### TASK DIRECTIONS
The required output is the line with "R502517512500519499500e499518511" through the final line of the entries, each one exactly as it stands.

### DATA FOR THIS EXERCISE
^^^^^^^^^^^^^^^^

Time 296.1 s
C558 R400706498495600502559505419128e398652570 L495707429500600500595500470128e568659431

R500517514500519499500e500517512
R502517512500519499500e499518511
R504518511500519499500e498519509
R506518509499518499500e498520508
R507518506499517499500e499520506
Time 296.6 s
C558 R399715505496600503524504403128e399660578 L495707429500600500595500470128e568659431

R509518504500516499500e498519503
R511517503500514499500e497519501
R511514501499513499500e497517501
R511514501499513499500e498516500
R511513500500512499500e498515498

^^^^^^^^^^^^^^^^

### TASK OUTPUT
R502517512500519499500e499518511
R504518511500519499500e498519509
R506518509499518499500e498520508
R507518506499517499500e499520506
Time 296.6 s
C558 R399715505496600503524504403128e399660578 L495707429500600500595500470128e568659431

R509518504500516499500e498519503
R511517503500514499500e497519501
R511514501499513499500e497517501
R511514501499513499500e498516500
R511513500500512499500e498515498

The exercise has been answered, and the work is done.